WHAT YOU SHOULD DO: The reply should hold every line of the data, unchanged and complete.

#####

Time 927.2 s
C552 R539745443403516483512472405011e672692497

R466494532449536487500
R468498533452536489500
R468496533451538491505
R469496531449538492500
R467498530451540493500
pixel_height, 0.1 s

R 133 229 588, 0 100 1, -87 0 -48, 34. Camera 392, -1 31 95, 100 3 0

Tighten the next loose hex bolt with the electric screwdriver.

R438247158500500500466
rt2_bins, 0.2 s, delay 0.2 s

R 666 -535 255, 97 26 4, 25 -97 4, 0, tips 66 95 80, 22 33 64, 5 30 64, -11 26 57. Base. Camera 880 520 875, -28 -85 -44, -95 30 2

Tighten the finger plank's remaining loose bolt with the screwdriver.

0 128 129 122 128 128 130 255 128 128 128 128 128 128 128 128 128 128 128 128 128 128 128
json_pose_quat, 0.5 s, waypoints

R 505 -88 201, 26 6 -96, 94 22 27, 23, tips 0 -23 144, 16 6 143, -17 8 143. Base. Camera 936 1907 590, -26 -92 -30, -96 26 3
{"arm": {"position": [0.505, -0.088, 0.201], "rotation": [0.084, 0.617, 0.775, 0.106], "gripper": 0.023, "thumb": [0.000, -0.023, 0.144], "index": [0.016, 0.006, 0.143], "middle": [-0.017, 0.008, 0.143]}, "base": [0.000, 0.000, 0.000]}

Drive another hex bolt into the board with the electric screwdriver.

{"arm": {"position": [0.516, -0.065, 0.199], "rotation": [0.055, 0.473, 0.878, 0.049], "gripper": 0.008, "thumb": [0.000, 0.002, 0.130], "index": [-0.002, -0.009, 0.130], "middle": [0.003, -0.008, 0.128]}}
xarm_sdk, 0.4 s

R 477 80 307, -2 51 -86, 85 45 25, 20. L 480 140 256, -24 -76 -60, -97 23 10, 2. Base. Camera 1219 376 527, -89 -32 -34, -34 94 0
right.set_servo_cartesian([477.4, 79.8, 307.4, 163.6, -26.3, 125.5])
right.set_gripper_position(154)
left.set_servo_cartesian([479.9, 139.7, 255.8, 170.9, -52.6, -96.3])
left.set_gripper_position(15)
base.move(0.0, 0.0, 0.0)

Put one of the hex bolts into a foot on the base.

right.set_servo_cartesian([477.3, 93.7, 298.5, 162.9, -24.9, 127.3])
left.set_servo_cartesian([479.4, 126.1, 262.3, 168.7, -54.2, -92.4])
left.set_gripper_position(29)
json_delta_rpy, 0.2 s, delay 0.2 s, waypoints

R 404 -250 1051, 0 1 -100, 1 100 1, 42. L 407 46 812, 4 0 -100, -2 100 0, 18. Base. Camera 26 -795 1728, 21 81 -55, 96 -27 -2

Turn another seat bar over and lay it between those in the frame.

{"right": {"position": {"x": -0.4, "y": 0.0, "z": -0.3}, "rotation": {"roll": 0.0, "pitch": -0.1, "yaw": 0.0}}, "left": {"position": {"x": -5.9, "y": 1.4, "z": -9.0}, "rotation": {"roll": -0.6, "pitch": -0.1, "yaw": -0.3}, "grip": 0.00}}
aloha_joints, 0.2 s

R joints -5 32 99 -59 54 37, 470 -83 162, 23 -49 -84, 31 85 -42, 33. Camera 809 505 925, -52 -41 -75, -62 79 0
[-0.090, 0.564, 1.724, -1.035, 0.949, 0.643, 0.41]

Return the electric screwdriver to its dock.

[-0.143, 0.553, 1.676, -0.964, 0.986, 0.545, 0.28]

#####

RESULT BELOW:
Time 927.2 s
C552 R539745443403516483512472405011e672692497

R466494532449536487500
R468498533452536489500
R468496533451538491505
R469496531449538492500
R467498530451540493500
pixel_height, 0.1 s

R 133 229 588, 0 100 1, -87 0 -48, 34. Camera 392, -1 31 95, 100 3 0

Tighten the next loose hex bolt with the electric screwdriver.

R438247158500500500466
rt2_bins, 0.2 s, delay 0.2 s

R 666 -535 255, 97 26 4, 25 -97 4, 0, tips 66 95 80, 22 33 64, 5 30 64, -11 26 57. Base. Camera 880 520 875, -28 -85 -44, -95 30 2

Tighten the finger plank's remaining loose bolt with the screwdriver.

0 128 129 122 128 128 130 255 128 128 128 128 128 128 128 128 128 128 128 128 128 128 128
json_pose_quat, 0.5 s, waypoints

R 505 -88 201, 26 6 -96, 94 22 27, 23, tips 0 -23 144, 16 6 143, -17 8 143. Base. Camera 936 1907 590, -26 -92 -30, -96 26 3
{"arm": {"position": [0.505, -0.088, 0.201], "rotation": [0.084, 0.617, 0.775, 0.106], "gripper": 0.023, "thumb": [0.000, -0.023, 0.144], "index": [0.016, 0.006, 0.143], "middle": [-0.017, 0.008, 0.143]}, "base": [0.000, 0.000, 0.000]}

Drive another hex bolt into the board with the electric screwdriver.

{"arm": {"position": [0.516, -0.065, 0.199], "rotation": [0.055, 0.473, 0.878, 0.049], "gripper": 0.008, "thumb": [0.000, 0.002, 0.130], "index": [-0.002, -0.009, 0.130], "middle": [0.003, -0.008, 0.128]}}
xarm_sdk, 0.4 s

R 477 80 307, -2 51 -86, 85 45 25, 20. L 480 140 256, -24 -76 -60, -97 23 10, 2. Base. Camera 1219 376 527, -89 -32 -34, -34 94 0
right.set_servo_cartesian([477.4, 79.8, 307.4, 163.6, -26.3, 125.5])
right.set_gripper_position(154)
left.set_servo_cartesian([479.9, 139.7, 255.8, 170.9, -52.6, -96.3])
left.set_gripper_position(15)
base.move(0.0, 0.0, 0.0)

Put one of the hex bolts into a foot on the base.

right.set_servo_cartesian([477.3, 93.7, 298.5, 162.9, -24.9, 127.3])
left.set_servo_cartesian([479.4, 126.1, 262.3, 168.7, -54.2, -92.4])
left.set_gripper_position(29)
json_delta_rpy, 0.2 s, delay 0.2 s, waypoints

R 404 -250 1051, 0 1 -100, 1 100 1, 42. L 407 46 812, 4 0 -100, -2 100 0, 18. Base. Camera 26 -795 1728, 21 81 -55, 96 -27 -2

Turn another seat bar over and lay it between those in the frame.

{"right": {"position": {"x": -0.4, "y": 0.0, "z": -0.3}, "rotation": {"roll": 0.0, "pitch": -0.1, "yaw": 0.0}}, "left": {"position": {"x": -5.9, "y": 1.4, "z": -9.0}, "rotation": {"roll": -0.6, "pitch": -0.1, "yaw": -0.3}, "grip": 0.00}}
aloha_joints, 0.2 s

R joints -5 32 99 -59 54 37, 470 -83 162, 23 -49 -84, 31 85 -42, 33. Camera 809 505 925, -52 -41 -75, -62 79 0
[-0.090, 0.564, 1.724, -1.035, 0.949, 0.643, 0.41]

Return the electric screwdriver to its dock.

[-0.143, 0.553, 1.676, -0.964, 0.986, 0.545, 0.28]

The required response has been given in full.